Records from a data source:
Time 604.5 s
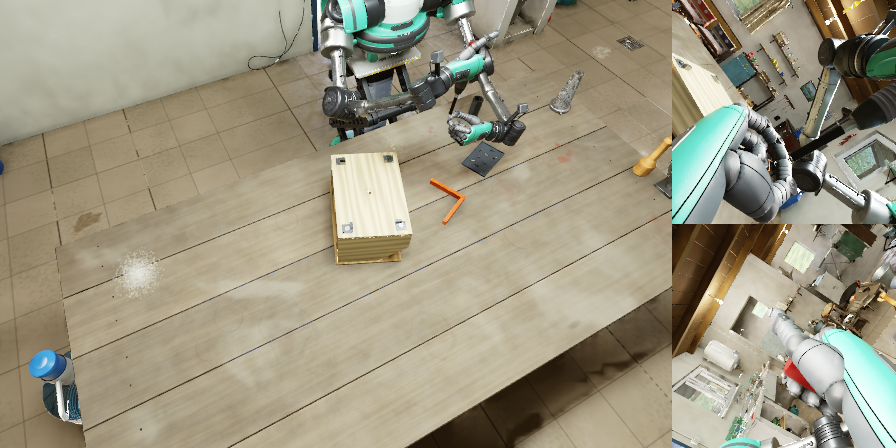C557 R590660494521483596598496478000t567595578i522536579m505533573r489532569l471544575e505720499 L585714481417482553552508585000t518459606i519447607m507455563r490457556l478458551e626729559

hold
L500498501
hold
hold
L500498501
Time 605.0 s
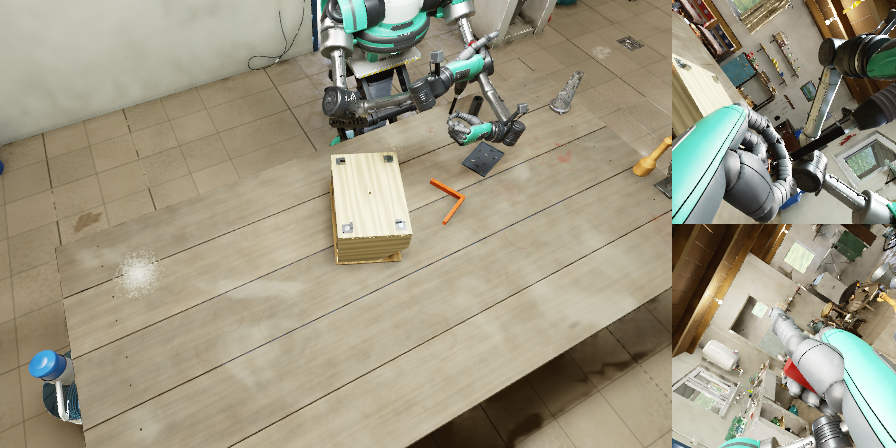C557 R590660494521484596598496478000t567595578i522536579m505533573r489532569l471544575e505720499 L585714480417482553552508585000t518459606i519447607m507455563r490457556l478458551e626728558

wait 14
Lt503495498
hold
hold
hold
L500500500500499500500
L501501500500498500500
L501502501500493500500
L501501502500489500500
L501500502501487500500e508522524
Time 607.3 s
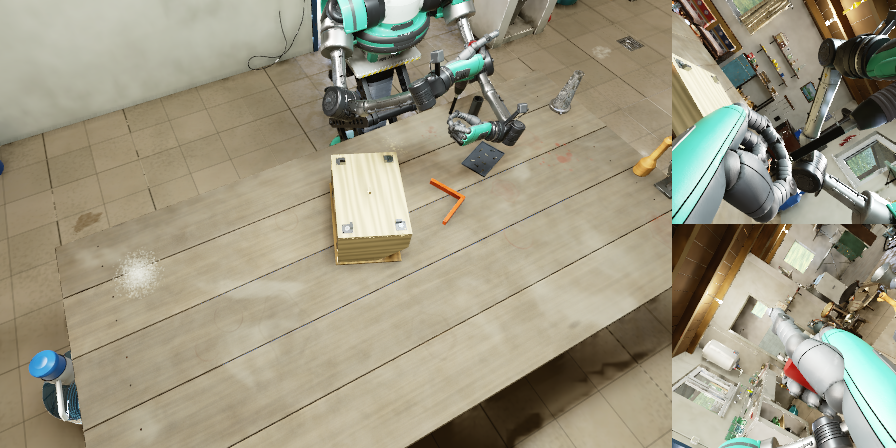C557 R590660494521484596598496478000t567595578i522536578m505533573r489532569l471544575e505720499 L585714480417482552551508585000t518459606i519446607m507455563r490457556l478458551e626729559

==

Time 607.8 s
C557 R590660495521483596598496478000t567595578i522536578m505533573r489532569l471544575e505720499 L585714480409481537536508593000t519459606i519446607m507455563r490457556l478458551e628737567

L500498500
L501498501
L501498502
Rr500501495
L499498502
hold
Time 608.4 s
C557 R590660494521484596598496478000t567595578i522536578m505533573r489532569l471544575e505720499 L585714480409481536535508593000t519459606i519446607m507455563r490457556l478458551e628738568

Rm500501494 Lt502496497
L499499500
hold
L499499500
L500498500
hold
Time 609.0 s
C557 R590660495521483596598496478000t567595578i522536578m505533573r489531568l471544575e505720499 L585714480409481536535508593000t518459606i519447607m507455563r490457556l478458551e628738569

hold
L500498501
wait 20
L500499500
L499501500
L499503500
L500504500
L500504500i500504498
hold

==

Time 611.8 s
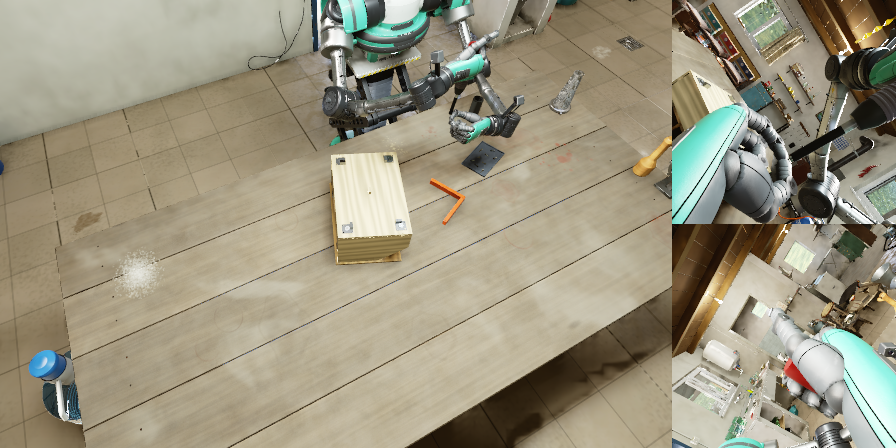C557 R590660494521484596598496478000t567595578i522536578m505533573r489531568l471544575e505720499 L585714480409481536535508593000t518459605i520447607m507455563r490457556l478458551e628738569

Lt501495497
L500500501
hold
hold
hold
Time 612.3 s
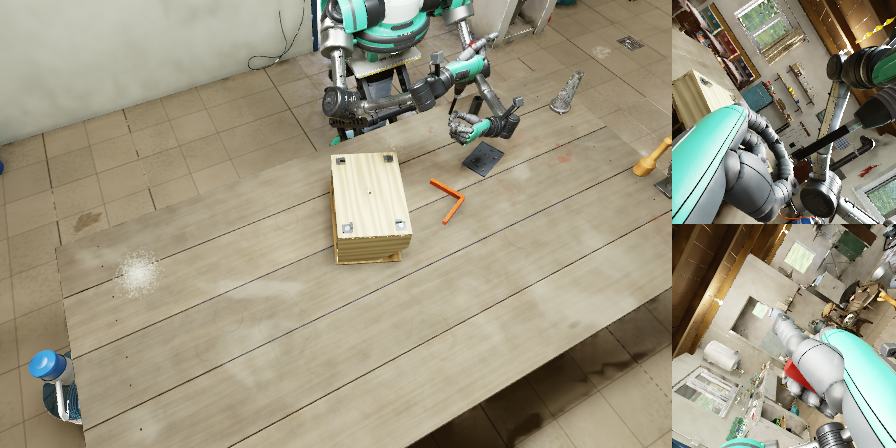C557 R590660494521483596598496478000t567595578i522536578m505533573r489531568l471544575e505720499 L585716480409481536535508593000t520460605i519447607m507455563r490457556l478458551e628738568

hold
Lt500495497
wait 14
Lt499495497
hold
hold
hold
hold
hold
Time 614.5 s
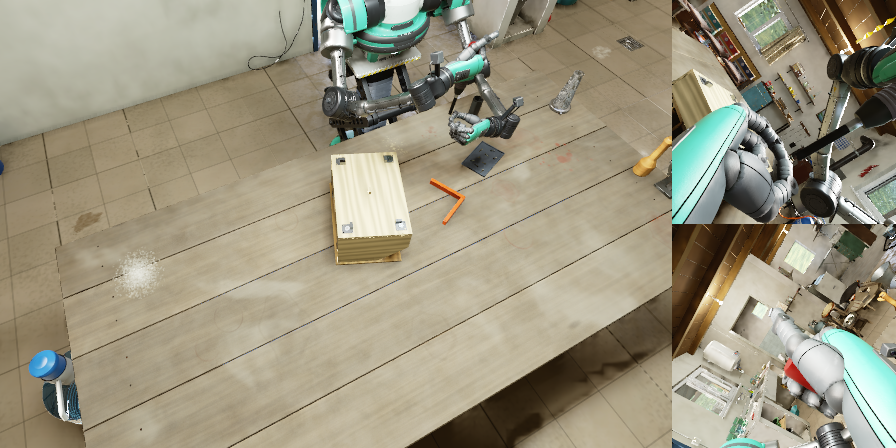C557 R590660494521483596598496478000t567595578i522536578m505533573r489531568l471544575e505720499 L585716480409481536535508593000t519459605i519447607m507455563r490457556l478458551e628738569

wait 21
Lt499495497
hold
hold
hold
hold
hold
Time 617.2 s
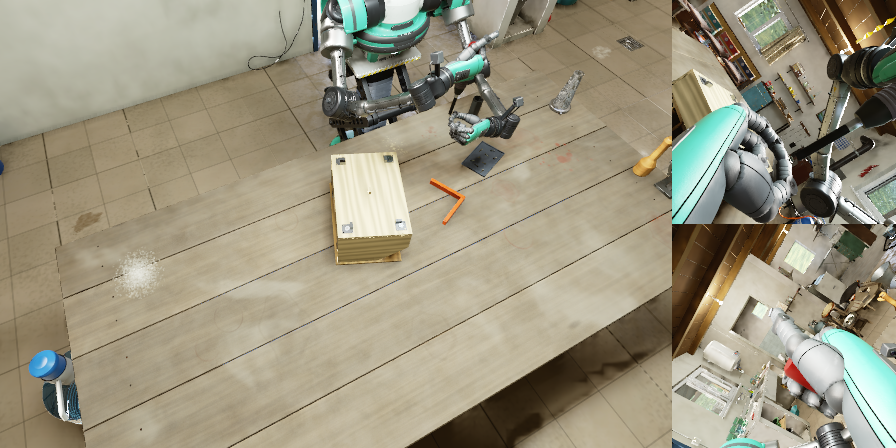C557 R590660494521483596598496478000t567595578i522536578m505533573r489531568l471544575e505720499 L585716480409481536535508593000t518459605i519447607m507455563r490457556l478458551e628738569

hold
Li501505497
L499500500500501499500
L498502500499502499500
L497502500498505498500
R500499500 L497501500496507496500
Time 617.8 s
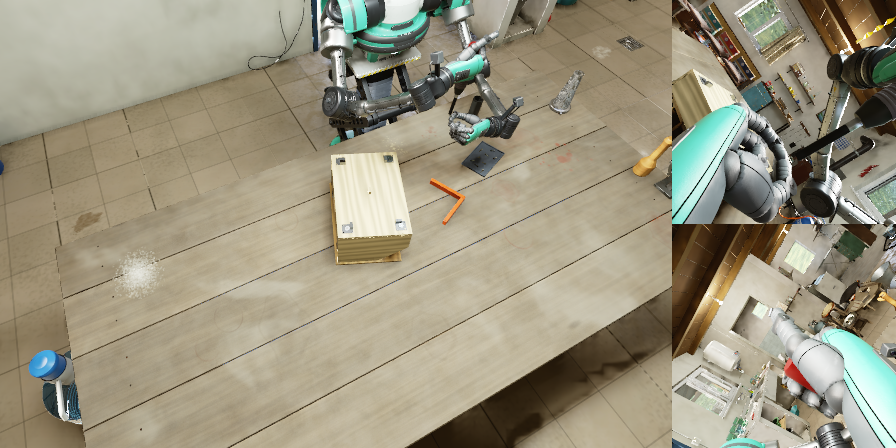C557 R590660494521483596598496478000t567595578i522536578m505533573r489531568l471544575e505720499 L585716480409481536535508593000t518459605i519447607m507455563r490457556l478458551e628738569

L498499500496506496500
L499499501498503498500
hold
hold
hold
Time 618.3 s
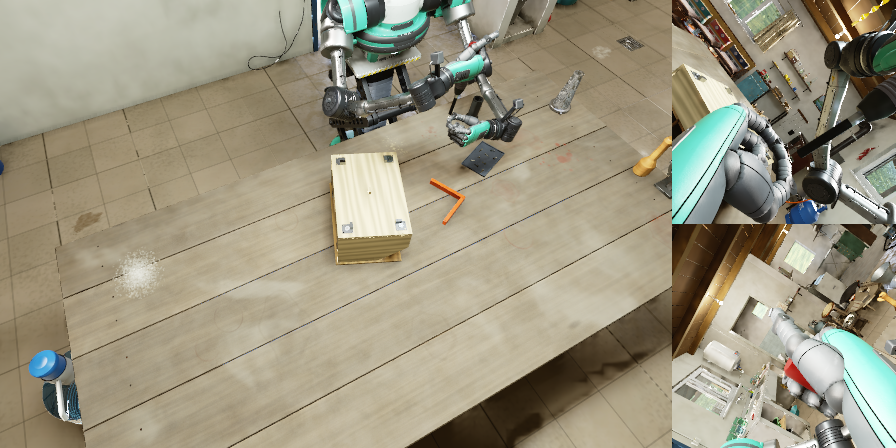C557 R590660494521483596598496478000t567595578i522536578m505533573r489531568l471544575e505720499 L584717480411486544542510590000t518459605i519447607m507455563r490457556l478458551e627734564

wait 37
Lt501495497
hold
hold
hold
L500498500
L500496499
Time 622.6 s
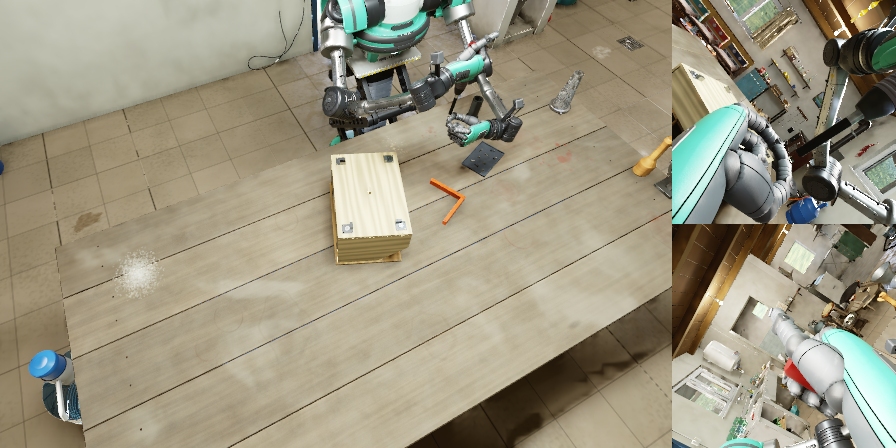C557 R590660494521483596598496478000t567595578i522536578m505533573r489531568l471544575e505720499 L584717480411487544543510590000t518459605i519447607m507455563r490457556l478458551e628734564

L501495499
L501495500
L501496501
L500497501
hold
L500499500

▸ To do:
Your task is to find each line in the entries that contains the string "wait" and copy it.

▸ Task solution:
wait 14
wait 20
wait 14
wait 21
wait 37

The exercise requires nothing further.